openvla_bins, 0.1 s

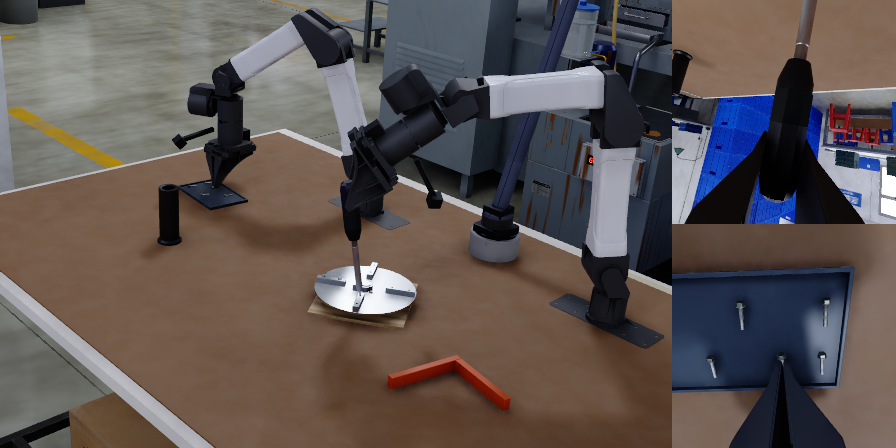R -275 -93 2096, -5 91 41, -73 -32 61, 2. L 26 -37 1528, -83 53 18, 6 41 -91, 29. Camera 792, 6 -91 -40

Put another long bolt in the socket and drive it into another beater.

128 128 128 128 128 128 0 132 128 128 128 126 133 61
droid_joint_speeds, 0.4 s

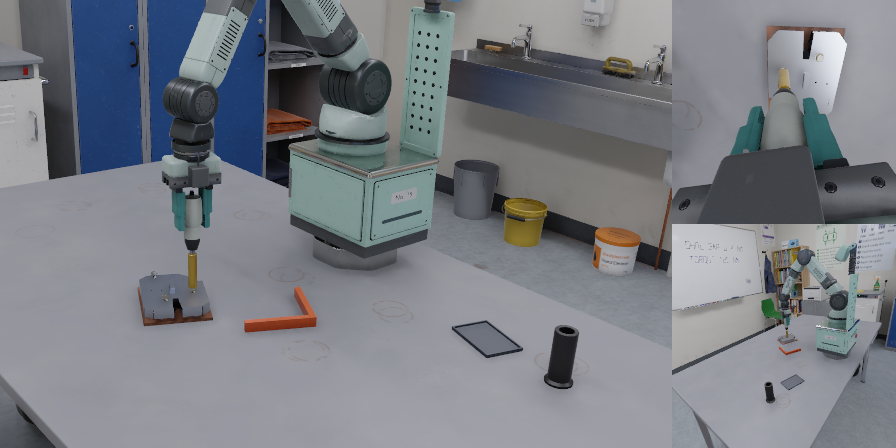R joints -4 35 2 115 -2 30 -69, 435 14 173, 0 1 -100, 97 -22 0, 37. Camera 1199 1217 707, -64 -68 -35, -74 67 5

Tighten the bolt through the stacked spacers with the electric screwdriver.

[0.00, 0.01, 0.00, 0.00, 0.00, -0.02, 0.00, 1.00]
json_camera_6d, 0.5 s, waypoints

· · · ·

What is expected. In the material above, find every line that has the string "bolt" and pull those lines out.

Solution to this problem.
Put another long bolt in the socket and drive it into another beater.
Tighten the bolt through the stacked spacers with the electric screwdriver.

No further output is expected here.